L’Antitrust sequestra Private Outlet

Autorità e normativeAziendeE-commerceMarketingMercati e FinanzaNormativa
La Corte di Giustizia UE fa chiarezza su link e diritto d'autore

La piattaforma di e-commerce è accusata di truffa. L’AGC ha bloccato l’accesso ai siti Internet. Ma l’inibizione è la modalità corretta per evitare gli abusi? Gli esperti dicono di no

L’Autorità Garante per la Concorrenza e il Mercato (AGCM) ha oscurato il network Private Outlet, accusato di “gravi e lesivi comportamenti nei confronti dei consumatori“. I siti Private Outlet gestiscono marche di moda famose, da Valentino a Ferrè. La Guardia di Finanza ha bloccato l’accesso ai contenuti online attraverso gli ISP. La piattaforma di e-commerce è accusata di aver consegnato la merce in grave ritardo o non averla consegnata, senza diritto al risarcimento. L’accusa è di proporre “contenuti idonei ad indurre in errore i consumatori in merito alla disponibilità dei prodotti offerti in vendita“. Le accuse sono gravi, tuttavia, è il metodo adottato dall’Authority a indurre perplessità.

Nel bollettino dell’AGCM è infatti citato un indirizzo IP con una serie di indirizzi web, da bloccare, ma, secondo l’esperto Stefano Quintarelli, l’inibizione dell’indirizzo IP potrebbe non essere sufficiente ad evitare il perpetuarsi delle truffe: “E se cambia indirizzo IP? È ancora corrispondente? E se cambiano nome? Ribadisco, se è uno che truffa, non è meglio disporre agli intermediari di pagamento di NON processare i pagamenti?“.

L’avvocato ed esperto di diritto Internet Fulvio Sarzana di S. Ippolito, osserva che non è stata contestata la contraffazione, ma l’AGCM si sia arrogata lo strumento del blocco, travalicando le proprie prerrogative. Fulvio Sarzana scrive sul suo blog: “Un’altra Autorità amministrativa indipendente ovvero l’Antitrust, ( e non l’AGCOM che ha rivendicato a sé tale compito per il tema del copyright)  per la prima volta in Italia decide di imporre autonomamente  a 218  provider italiani l’inibizione  all’accesso per i propri utenti in relazione ad alcuni portali di vendita di prodotti outlet residenti all’estero”.

Rincara la dose l’avvocato Guido Scorza, parlando di vaso colmo: “(…) il recente provvedimento con il quale l’Autorità per la concorrenza ed il mercato ha ordinato a tutti i provider italiani di bloccare l’accesso all’indirizzo IP attraverso il quale sono accessibili i siti internet di una società rea di aver posto in essere una serie di pratiche commerciali scorrette, potrebbe rappresentare la goccia che lo fa traboccare“.

L‘inibizione all’accesso ai siti Internet è un tema scottante: in primo luogo, per via dell’intervista del professor Valerio Onida a La Repubblica, in cui afferma di aver dato parere favorevole all’AgCom in tema di filtri ai siti stranieri; in secondo luogo, perché il caso Vajont si era concluso con una sentenza per diffamazione per il blogger, ma contro il blocco indiscriminato degli accessi.

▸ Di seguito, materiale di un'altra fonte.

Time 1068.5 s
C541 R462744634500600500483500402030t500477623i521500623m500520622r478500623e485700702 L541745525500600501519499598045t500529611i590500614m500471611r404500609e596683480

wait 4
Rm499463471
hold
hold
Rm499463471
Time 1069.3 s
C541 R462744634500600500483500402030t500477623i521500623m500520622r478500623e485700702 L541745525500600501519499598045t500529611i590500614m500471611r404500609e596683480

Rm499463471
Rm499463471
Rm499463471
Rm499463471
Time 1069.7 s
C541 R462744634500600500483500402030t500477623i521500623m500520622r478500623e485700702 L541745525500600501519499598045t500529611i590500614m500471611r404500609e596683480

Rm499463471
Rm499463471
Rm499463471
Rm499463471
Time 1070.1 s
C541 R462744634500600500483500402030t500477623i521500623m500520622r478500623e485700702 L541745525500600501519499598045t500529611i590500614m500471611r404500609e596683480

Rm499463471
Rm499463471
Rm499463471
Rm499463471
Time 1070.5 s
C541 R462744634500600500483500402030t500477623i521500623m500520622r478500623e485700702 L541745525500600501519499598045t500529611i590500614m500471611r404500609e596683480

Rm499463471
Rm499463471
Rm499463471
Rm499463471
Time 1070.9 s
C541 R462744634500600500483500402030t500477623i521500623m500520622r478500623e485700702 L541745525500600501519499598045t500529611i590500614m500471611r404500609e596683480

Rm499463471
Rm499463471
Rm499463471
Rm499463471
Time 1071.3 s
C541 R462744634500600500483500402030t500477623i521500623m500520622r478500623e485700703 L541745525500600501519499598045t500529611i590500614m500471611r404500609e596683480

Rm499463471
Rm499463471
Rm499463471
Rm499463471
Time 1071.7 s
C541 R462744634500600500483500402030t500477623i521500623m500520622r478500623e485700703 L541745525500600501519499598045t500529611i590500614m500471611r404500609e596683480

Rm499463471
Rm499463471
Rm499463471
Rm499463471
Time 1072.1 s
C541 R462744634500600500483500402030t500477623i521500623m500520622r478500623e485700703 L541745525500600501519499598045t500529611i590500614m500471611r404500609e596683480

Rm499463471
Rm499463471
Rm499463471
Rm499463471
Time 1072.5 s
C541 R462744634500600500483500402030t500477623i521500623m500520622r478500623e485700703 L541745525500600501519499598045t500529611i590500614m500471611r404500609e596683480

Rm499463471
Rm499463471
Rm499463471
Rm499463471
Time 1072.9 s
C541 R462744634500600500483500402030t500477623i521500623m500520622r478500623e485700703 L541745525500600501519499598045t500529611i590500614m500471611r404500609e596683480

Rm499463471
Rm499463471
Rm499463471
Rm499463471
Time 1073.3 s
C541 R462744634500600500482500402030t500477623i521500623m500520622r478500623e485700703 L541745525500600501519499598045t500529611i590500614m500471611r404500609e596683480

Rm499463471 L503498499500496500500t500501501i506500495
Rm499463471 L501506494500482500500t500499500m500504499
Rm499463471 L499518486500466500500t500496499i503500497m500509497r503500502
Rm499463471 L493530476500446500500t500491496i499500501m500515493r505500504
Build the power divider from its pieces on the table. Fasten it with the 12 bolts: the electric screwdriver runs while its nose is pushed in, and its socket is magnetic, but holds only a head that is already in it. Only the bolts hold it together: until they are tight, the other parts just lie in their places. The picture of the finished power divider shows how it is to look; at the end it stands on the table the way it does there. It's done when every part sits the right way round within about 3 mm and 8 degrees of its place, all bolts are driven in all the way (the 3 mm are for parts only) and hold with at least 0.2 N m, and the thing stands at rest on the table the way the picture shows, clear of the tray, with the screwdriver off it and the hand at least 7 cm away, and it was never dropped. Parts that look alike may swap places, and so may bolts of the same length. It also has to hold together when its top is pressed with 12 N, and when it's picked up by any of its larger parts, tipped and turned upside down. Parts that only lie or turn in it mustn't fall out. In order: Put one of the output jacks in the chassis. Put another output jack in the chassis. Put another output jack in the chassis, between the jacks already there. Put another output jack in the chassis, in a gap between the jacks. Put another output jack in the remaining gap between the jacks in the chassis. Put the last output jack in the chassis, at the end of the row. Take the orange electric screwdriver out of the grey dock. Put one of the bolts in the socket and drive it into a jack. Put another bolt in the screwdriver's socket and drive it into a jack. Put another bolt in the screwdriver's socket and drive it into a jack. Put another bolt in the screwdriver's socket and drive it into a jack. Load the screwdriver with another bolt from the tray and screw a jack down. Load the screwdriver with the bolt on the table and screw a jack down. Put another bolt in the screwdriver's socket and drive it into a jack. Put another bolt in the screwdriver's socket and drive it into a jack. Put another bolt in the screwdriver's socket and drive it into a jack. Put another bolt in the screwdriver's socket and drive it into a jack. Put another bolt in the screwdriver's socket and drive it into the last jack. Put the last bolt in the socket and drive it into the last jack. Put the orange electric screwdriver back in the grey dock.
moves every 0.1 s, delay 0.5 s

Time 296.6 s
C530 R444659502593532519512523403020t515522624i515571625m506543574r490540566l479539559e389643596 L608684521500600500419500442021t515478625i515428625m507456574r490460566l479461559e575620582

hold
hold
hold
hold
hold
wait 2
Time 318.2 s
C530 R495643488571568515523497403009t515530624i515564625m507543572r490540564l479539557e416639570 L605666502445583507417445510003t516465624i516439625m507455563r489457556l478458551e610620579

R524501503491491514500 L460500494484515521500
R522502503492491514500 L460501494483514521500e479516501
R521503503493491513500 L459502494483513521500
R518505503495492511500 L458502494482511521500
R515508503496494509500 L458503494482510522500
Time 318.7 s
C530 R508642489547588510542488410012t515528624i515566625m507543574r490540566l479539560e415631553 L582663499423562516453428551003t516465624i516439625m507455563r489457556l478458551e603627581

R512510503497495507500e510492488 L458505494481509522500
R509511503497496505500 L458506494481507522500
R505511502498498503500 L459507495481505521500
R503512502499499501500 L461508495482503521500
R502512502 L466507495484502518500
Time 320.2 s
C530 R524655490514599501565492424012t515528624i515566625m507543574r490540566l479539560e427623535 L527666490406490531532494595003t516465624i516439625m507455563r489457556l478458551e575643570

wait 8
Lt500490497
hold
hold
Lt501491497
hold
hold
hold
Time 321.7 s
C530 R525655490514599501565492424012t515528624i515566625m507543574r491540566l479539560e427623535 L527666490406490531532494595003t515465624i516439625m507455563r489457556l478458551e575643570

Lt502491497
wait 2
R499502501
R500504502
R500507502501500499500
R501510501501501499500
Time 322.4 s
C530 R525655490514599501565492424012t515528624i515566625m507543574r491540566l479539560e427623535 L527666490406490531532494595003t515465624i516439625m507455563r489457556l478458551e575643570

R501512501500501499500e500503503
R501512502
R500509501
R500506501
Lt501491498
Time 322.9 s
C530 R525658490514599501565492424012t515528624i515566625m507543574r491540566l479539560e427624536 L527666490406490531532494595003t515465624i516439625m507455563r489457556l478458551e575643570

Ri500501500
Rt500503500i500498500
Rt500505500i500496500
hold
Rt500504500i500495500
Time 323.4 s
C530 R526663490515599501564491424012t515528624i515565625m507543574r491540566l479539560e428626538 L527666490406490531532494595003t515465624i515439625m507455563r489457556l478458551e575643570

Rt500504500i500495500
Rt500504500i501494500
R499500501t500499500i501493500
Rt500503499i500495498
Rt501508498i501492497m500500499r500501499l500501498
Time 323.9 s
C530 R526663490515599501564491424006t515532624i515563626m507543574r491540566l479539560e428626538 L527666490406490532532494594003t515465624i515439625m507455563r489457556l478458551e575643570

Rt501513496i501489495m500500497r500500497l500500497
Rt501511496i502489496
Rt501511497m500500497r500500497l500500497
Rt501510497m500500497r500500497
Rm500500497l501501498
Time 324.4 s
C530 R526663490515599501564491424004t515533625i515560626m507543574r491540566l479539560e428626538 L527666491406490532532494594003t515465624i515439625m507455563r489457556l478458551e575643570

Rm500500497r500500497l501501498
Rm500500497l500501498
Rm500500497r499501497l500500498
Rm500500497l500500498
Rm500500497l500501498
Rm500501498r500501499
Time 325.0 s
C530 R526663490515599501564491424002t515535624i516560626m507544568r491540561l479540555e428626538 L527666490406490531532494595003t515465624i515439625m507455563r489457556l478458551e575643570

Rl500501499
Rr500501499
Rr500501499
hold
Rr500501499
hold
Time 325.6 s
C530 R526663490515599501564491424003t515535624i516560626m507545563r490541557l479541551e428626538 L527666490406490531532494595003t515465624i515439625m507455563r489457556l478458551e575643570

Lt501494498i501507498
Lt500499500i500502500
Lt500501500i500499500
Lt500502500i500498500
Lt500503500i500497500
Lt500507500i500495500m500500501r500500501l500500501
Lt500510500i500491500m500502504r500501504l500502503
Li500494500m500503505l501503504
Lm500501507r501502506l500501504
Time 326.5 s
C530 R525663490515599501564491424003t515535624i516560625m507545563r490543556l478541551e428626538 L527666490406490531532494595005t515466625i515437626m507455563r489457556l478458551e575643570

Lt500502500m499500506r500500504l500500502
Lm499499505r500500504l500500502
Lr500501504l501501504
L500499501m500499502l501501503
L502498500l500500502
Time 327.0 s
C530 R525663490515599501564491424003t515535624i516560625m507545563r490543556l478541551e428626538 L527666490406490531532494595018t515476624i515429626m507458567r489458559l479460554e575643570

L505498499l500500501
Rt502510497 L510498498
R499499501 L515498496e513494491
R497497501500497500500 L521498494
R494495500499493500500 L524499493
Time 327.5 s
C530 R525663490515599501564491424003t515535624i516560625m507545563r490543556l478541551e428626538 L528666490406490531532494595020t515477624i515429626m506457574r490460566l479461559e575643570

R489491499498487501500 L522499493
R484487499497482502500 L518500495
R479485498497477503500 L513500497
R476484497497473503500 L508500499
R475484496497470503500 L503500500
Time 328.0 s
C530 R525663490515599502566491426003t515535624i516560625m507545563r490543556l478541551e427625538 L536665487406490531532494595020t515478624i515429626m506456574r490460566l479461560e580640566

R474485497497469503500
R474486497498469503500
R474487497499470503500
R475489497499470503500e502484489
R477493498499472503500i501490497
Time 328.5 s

Nel caso Moncler era intervenuta la magistratura. Invece ora l’AGCM, va oltre. Conclude Fulvio Sarzana di S. Ippolito: “Si tratta, va ricordato, dell’esercizio  di un potere cautelare ( che ha tutte le caratteristiche di un  sequestro preventivo penale)  che l’Antitrust evidentemente ritiene di possedere anche nei confronti di soggetti che non compiono alcuna attività illecita, in ciò distinguendosi da quanto pacificamente  stabilito dalle pronunce giudiziali in sede penale che hanno sempre attribuito tale potere alla magistratura ordinaria“.

Prove tecniche di attribuzione filtri alle Authority, bypassando la magistratura? Il dubbio è lecito visto che il cartellino rosso dell’AGCM è stato qualcosa di più.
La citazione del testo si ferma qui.